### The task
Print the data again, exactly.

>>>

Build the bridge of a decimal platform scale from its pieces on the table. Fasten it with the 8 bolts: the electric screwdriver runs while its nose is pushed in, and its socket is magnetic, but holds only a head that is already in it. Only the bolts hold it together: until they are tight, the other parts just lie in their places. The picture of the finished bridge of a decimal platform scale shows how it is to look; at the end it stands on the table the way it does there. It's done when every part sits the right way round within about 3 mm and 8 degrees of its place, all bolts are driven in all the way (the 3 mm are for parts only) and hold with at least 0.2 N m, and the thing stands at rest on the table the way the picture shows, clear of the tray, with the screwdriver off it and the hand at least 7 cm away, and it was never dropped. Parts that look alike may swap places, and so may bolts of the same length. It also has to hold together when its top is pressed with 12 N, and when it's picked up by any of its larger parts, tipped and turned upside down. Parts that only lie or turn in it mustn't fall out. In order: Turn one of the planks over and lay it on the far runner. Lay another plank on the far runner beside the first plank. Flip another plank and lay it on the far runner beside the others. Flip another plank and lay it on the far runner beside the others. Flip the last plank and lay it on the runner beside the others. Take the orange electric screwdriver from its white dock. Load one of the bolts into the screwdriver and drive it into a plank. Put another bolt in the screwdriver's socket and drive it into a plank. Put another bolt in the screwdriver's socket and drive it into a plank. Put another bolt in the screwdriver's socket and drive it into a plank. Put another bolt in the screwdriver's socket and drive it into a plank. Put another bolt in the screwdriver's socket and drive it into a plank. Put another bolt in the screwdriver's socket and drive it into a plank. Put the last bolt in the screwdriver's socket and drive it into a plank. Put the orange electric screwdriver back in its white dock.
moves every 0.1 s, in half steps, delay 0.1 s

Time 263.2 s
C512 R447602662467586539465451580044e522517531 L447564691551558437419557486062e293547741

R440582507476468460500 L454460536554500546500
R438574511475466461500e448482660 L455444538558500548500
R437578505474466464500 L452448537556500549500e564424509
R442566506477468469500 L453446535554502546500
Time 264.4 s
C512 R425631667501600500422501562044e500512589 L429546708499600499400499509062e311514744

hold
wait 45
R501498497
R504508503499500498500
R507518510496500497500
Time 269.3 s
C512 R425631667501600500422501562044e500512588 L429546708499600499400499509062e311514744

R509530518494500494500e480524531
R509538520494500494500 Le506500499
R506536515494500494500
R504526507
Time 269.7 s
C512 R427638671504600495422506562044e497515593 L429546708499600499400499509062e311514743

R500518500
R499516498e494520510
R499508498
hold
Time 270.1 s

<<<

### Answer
Build the bridge of a decimal platform scale from its pieces on the table. Fasten it with the 8 bolts: the electric screwdriver runs while its nose is pushed in, and its socket is magnetic, but holds only a head that is already in it. Only the bolts hold it together: until they are tight, the other parts just lie in their places. The picture of the finished bridge of a decimal platform scale shows how it is to look; at the end it stands on the table the way it does there. It's done when every part sits the right way round within about 3 mm and 8 degrees of its place, all bolts are driven in all the way (the 3 mm are for parts only) and hold with at least 0.2 N m, and the thing stands at rest on the table the way the picture shows, clear of the tray, with the screwdriver off it and the hand at least 7 cm away, and it was never dropped. Parts that look alike may swap places, and so may bolts of the same length. It also has to hold together when its top is pressed with 12 N, and when it's picked up by any of its larger parts, tipped and turned upside down. Parts that only lie or turn in it mustn't fall out. In order: Turn one of the planks over and lay it on the far runner. Lay another plank on the far runner beside the first plank. Flip another plank and lay it on the far runner beside the others. Flip another plank and lay it on the far runner beside the others. Flip the last plank and lay it on the runner beside the others. Take the orange electric screwdriver from its white dock. Load one of the bolts into the screwdriver and drive it into a plank. Put another bolt in the screwdriver's socket and drive it into a plank. Put another bolt in the screwdriver's socket and drive it into a plank. Put another bolt in the screwdriver's socket and drive it into a plank. Put another bolt in the screwdriver's socket and drive it into a plank. Put another bolt in the screwdriver's socket and drive it into a plank. Put another bolt in the screwdriver's socket and drive it into a plank. Put the last bolt in the screwdriver's socket and drive it into a plank. Put the orange electric screwdriver back in its white dock.
moves every 0.1 s, in half steps, delay 0.1 s

Time 263.2 s
C512 R447602662467586539465451580044e522517531 L447564691551558437419557486062e293547741

R440582507476468460500 L454460536554500546500
R438574511475466461500e448482660 L455444538558500548500
R437578505474466464500 L452448537556500549500e564424509
R442566506477468469500 L453446535554502546500
Time 264.4 s
C512 R425631667501600500422501562044e500512589 L429546708499600499400499509062e311514744

hold
wait 45
R501498497
R504508503499500498500
R507518510496500497500
Time 269.3 s
C512 R425631667501600500422501562044e500512588 L429546708499600499400499509062e311514744

R509530518494500494500e480524531
R509538520494500494500 Le506500499
R506536515494500494500
R504526507
Time 269.7 s
C512 R427638671504600495422506562044e497515593 L429546708499600499400499509062e311514743

R500518500
R499516498e494520510
R499508498
hold
Time 270.1 s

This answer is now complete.